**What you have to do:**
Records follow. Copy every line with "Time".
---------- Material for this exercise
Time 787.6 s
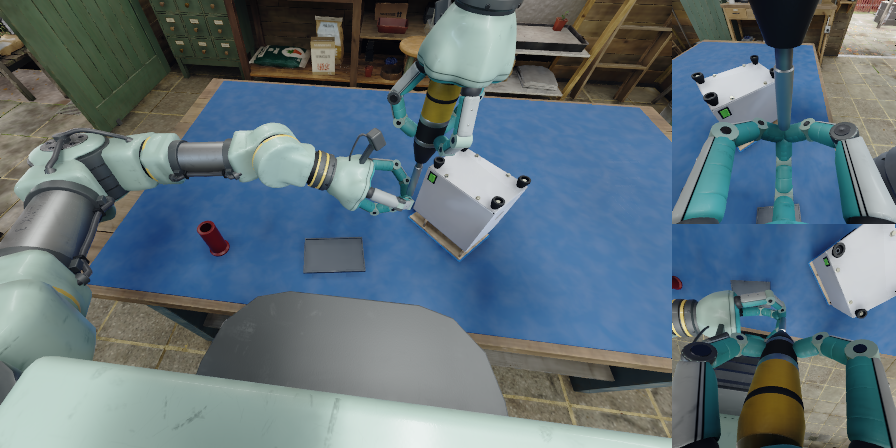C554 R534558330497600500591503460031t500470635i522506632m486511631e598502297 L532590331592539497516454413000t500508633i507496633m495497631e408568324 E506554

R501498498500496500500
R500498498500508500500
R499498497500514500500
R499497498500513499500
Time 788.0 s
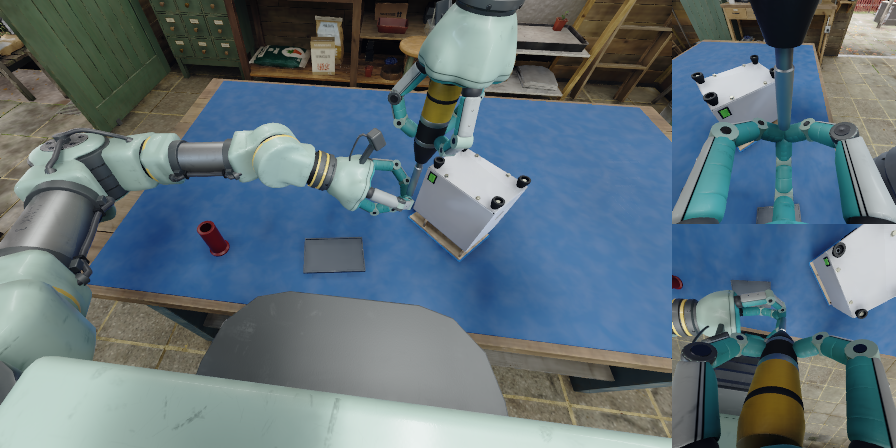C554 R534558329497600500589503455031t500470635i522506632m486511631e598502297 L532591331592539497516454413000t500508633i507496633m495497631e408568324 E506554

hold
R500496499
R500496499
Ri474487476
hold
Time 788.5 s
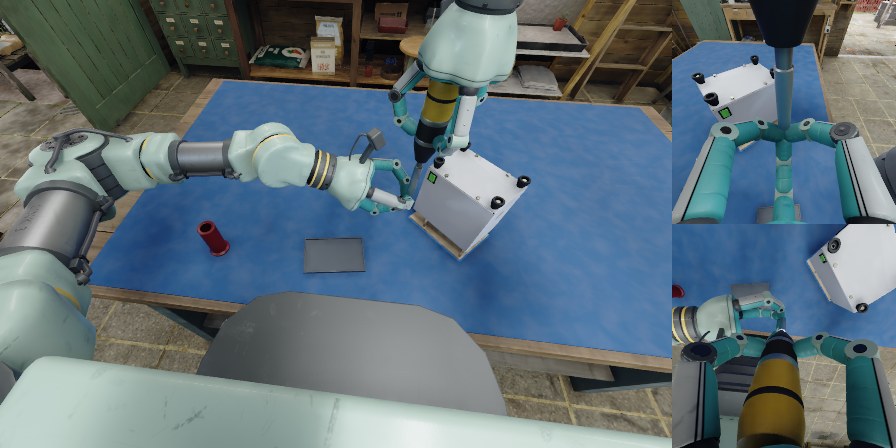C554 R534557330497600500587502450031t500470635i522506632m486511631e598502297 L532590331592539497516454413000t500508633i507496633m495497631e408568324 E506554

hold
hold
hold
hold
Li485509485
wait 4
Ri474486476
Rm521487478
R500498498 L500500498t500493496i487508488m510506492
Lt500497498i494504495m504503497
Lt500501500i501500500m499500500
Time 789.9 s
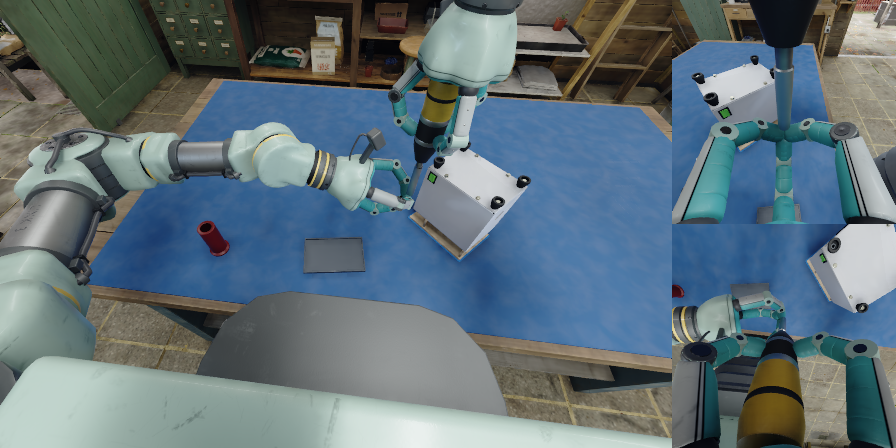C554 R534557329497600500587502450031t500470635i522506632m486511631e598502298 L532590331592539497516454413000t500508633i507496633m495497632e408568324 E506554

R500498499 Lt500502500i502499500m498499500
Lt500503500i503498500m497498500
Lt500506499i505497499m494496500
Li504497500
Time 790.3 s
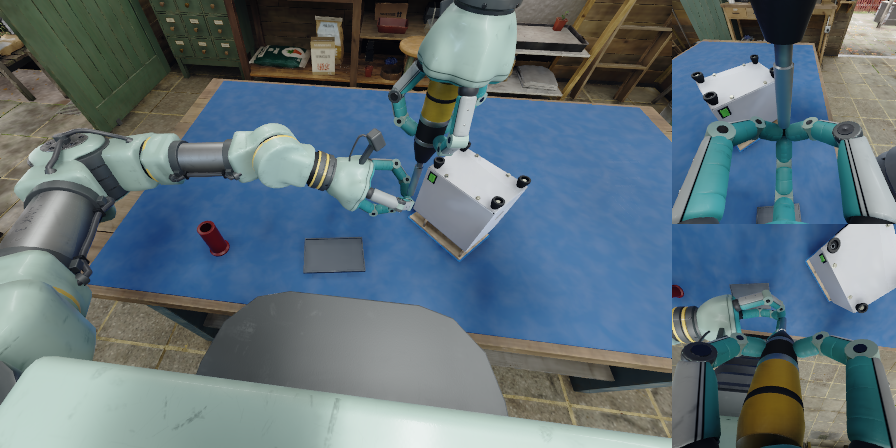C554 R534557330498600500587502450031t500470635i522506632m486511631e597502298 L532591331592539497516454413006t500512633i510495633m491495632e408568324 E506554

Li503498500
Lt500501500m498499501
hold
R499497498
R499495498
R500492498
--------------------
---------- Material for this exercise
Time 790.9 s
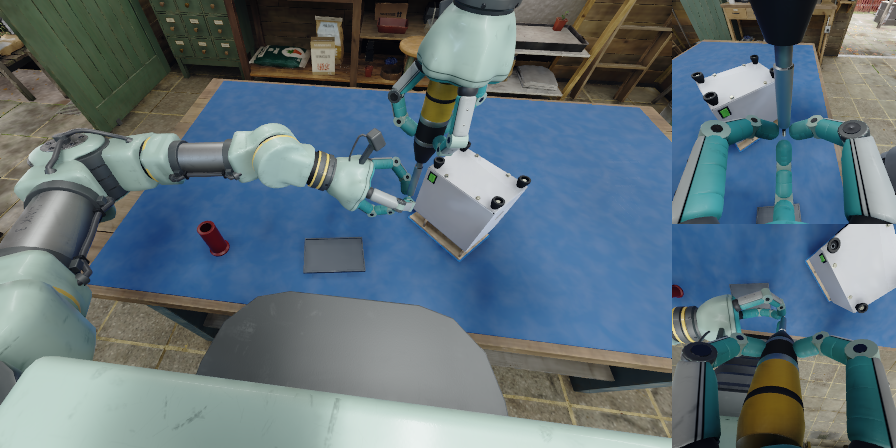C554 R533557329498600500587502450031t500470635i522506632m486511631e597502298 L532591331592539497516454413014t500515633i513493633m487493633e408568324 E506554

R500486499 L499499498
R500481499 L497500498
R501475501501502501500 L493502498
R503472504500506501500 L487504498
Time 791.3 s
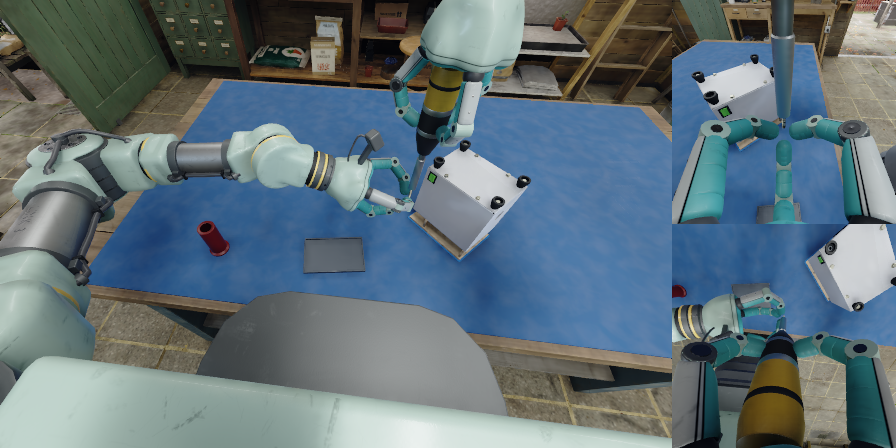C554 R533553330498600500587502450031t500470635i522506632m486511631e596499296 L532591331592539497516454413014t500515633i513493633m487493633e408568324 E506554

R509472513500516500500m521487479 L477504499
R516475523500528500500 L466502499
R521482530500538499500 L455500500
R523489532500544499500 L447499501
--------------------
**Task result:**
Time 787.6 s
Time 788.0 s
Time 788.5 s
Time 789.9 s
Time 790.3 s
Time 790.9 s
Time 791.3 s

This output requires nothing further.